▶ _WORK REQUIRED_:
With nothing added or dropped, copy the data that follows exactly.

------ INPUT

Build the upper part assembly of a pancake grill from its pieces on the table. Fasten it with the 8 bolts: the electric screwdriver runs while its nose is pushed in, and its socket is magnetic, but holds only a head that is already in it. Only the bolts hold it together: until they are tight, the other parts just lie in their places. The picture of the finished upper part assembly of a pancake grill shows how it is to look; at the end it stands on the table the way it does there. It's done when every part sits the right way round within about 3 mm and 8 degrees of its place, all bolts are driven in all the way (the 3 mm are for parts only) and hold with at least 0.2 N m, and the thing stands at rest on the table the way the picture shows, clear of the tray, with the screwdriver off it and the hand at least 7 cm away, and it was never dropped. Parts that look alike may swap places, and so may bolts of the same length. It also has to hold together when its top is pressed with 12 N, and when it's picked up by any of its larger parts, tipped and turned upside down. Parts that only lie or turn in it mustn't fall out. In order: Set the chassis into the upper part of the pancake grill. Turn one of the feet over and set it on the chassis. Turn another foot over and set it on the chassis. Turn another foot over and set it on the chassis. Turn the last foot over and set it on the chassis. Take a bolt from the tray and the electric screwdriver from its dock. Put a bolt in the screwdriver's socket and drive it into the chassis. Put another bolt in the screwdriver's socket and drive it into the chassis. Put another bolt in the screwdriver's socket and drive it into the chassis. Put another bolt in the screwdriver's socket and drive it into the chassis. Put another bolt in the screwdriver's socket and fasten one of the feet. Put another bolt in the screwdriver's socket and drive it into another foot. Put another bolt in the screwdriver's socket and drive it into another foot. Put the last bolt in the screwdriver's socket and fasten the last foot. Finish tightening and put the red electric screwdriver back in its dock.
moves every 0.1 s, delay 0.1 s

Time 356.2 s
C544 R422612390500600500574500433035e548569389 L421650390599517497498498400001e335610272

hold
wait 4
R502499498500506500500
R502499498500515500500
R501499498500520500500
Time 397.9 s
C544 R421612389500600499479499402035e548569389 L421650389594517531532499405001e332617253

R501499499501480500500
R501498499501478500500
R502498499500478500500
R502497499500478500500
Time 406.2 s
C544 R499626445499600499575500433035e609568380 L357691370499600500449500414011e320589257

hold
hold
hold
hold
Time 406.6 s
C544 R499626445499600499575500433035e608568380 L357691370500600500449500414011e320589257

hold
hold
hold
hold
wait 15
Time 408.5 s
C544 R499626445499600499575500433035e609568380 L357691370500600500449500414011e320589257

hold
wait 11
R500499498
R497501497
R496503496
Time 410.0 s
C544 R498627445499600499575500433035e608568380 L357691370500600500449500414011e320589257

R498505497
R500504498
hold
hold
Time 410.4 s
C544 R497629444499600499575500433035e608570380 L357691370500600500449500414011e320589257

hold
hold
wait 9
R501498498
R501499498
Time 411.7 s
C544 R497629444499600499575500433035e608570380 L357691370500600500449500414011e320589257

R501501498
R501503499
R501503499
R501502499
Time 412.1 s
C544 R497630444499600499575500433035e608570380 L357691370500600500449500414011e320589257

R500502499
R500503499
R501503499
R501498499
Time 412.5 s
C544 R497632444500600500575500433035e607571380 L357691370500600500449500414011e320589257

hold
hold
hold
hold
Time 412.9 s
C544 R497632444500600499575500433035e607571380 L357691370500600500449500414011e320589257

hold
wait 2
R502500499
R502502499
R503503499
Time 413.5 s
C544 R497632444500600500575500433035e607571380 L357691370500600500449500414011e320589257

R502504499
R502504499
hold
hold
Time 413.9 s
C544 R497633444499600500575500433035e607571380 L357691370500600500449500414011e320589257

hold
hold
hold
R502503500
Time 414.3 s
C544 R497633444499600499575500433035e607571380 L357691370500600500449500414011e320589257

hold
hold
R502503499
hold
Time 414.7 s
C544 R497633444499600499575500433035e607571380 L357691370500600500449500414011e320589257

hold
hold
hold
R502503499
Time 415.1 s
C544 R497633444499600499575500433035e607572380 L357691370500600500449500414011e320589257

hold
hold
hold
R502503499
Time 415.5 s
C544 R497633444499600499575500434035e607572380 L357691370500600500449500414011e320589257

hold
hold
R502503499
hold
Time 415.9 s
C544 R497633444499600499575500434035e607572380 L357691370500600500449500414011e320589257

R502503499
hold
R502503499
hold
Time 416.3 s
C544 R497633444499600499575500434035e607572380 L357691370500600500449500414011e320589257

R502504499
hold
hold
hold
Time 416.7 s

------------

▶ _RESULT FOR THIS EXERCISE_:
Build the upper part assembly of a pancake grill from its pieces on the table. Fasten it with the 8 bolts: the electric screwdriver runs while its nose is pushed in, and its socket is magnetic, but holds only a head that is already in it. Only the bolts hold it together: until they are tight, the other parts just lie in their places. The picture of the finished upper part assembly of a pancake grill shows how it is to look; at the end it stands on the table the way it does there. It's done when every part sits the right way round within about 3 mm and 8 degrees of its place, all bolts are driven in all the way (the 3 mm are for parts only) and hold with at least 0.2 N m, and the thing stands at rest on the table the way the picture shows, clear of the tray, with the screwdriver off it and the hand at least 7 cm away, and it was never dropped. Parts that look alike may swap places, and so may bolts of the same length. It also has to hold together when its top is pressed with 12 N, and when it's picked up by any of its larger parts, tipped and turned upside down. Parts that only lie or turn in it mustn't fall out. In order: Set the chassis into the upper part of the pancake grill. Turn one of the feet over and set it on the chassis. Turn another foot over and set it on the chassis. Turn another foot over and set it on the chassis. Turn the last foot over and set it on the chassis. Take a bolt from the tray and the electric screwdriver from its dock. Put a bolt in the screwdriver's socket and drive it into the chassis. Put another bolt in the screwdriver's socket and drive it into the chassis. Put another bolt in the screwdriver's socket and drive it into the chassis. Put another bolt in the screwdriver's socket and drive it into the chassis. Put another bolt in the screwdriver's socket and fasten one of the feet. Put another bolt in the screwdriver's socket and drive it into another foot. Put another bolt in the screwdriver's socket and drive it into another foot. Put the last bolt in the screwdriver's socket and fasten the last foot. Finish tightening and put the red electric screwdriver back in its dock.
moves every 0.1 s, delay 0.1 s

Time 356.2 s
C544 R422612390500600500574500433035e548569389 L421650390599517497498498400001e335610272

hold
wait 4
R502499498500506500500
R502499498500515500500
R501499498500520500500
Time 397.9 s
C544 R421612389500600499479499402035e548569389 L421650389594517531532499405001e332617253

R501499499501480500500
R501498499501478500500
R502498499500478500500
R502497499500478500500
Time 406.2 s
C544 R499626445499600499575500433035e609568380 L357691370499600500449500414011e320589257

hold
hold
hold
hold
Time 406.6 s
C544 R499626445499600499575500433035e608568380 L357691370500600500449500414011e320589257

hold
hold
hold
hold
wait 15
Time 408.5 s
C544 R499626445499600499575500433035e609568380 L357691370500600500449500414011e320589257

hold
wait 11
R500499498
R497501497
R496503496
Time 410.0 s
C544 R498627445499600499575500433035e608568380 L357691370500600500449500414011e320589257

R498505497
R500504498
hold
hold
Time 410.4 s
C544 R497629444499600499575500433035e608570380 L357691370500600500449500414011e320589257

hold
hold
wait 9
R501498498
R501499498
Time 411.7 s
C544 R497629444499600499575500433035e608570380 L357691370500600500449500414011e320589257

R501501498
R501503499
R501503499
R501502499
Time 412.1 s
C544 R497630444499600499575500433035e608570380 L357691370500600500449500414011e320589257

R500502499
R500503499
R501503499
R501498499
Time 412.5 s
C544 R497632444500600500575500433035e607571380 L357691370500600500449500414011e320589257

hold
hold
hold
hold
Time 412.9 s
C544 R497632444500600499575500433035e607571380 L357691370500600500449500414011e320589257

hold
wait 2
R502500499
R502502499
R503503499
Time 413.5 s
C544 R497632444500600500575500433035e607571380 L357691370500600500449500414011e320589257

R502504499
R502504499
hold
hold
Time 413.9 s
C544 R497633444499600500575500433035e607571380 L357691370500600500449500414011e320589257

hold
hold
hold
R502503500
Time 414.3 s
C544 R497633444499600499575500433035e607571380 L357691370500600500449500414011e320589257

hold
hold
R502503499
hold
Time 414.7 s
C544 R497633444499600499575500433035e607571380 L357691370500600500449500414011e320589257

hold
hold
hold
R502503499
Time 415.1 s
C544 R497633444499600499575500433035e607572380 L357691370500600500449500414011e320589257

hold
hold
hold
R502503499
Time 415.5 s
C544 R497633444499600499575500434035e607572380 L357691370500600500449500414011e320589257

hold
hold
R502503499
hold
Time 415.9 s
C544 R497633444499600499575500434035e607572380 L357691370500600500449500414011e320589257

R502503499
hold
R502503499
hold
Time 416.3 s
C544 R497633444499600499575500434035e607572380 L357691370500600500449500414011e320589257

R502504499
hold
hold
hold
Time 416.7 s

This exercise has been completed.